D'autres médecins sont d'ailleurs respectueux de la loi. « Par conviction personnelle et par sens du devoir, je pense que l'avortement n'est jamais une solution, explique l'un d'entre eux, à Jounieh. Je refuse d'aider mes patientes à avorter, et je tente de les convaincre de garder leur enfant. » Celles qui persistent à vouloir interrompre leur grossesse, et qui n'ont pas accès à des soins discrets et coûteux de bonne qualité font appel à des sages-femmes qui n'ont pas la formation nécessaire pour pratiquer des avortements. D'autres essaient d'avorter seules, en tentant d'atteindre leur fœtus avec un instrument métallique, au grand risque de se blesser elles-mêmes. Il existe aussi des médicaments et des recettes de grand-mère dont les effets secondaires sont mal connus.
La plupart des médecins interrogés rappellent que la prévention est le meilleur moyen de réduire le nombre de grossesses non désirées. L'importance du préservatif et de la pilule doit ainsi être constamment rappelée aux adolescents et aux jeunes adultes sexuellement actifs, mais qui ne souhaitent pas avoir d'enfants. « Les prêtres et les cheikhs disent aux jeunes qu'il ne faut pas utiliser de contraceptifs, déplore le Dr A. Ils leur disent qu'il faut s'abstenir jusqu'au mariage, et ils imaginent que les jeunes vont les écouter. C'est à cause de cet entêtement absurde qu'on en arrive là. »

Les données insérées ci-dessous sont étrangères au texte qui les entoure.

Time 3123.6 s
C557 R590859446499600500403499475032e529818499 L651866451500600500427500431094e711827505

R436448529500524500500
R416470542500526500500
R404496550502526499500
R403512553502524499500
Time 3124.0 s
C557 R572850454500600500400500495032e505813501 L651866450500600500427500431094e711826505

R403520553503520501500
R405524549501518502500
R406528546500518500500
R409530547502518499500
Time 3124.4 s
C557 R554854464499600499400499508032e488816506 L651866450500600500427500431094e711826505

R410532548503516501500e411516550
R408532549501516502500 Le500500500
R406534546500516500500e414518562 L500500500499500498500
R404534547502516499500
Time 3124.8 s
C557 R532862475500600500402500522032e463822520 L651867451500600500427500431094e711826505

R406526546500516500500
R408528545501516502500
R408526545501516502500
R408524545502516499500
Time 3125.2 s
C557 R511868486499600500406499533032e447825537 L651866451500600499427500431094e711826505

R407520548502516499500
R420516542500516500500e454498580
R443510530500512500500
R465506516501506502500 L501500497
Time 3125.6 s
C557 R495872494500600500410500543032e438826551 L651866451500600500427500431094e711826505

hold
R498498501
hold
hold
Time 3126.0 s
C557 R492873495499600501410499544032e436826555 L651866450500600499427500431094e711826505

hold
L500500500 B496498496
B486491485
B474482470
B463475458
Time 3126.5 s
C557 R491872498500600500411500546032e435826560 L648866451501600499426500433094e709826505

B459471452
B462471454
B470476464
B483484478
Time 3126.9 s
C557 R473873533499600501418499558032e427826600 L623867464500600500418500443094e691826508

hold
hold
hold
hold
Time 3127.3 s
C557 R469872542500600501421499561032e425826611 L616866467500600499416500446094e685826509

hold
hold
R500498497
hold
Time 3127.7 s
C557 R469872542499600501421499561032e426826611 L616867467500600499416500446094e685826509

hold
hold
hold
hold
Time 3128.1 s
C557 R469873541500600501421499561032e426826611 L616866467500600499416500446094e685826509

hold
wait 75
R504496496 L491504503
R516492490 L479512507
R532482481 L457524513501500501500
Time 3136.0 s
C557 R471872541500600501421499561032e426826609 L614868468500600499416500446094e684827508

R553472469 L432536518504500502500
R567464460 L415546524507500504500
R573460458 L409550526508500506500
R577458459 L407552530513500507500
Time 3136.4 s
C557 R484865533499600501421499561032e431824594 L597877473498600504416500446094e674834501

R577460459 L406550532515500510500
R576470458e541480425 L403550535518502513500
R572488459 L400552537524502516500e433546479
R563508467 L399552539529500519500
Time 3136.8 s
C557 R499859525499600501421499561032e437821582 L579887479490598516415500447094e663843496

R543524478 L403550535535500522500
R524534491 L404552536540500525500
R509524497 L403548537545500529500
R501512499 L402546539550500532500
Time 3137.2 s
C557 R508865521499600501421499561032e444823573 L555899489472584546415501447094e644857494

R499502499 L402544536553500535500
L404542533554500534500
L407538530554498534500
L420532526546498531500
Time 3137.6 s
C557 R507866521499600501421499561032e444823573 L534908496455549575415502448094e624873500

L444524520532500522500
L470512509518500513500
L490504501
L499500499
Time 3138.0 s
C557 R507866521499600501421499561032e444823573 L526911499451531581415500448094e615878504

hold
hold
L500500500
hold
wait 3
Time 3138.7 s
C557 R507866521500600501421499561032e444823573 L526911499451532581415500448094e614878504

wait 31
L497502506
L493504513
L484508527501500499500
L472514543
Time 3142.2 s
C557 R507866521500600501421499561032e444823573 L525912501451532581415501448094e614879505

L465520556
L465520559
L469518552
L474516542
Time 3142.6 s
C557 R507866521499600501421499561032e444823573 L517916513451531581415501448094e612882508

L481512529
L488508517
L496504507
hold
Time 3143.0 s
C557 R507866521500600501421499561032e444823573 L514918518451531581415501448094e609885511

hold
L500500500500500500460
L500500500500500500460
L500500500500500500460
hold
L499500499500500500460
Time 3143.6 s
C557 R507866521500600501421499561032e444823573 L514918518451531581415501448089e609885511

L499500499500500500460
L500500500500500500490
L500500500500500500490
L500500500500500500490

À quelques très rares exceptions près, l'interruption volontaire de la grossesse est aujourd'hui interdite par la loi libanaise, qui la punit de lourdes peines de prison. Pourtant, des avortements ont lieu par centaines, tous les ans, dans des conditions qui mettent souvent en danger la vie des patientes. Le poids des valeurs traditionnelles et religieuses reste le premier...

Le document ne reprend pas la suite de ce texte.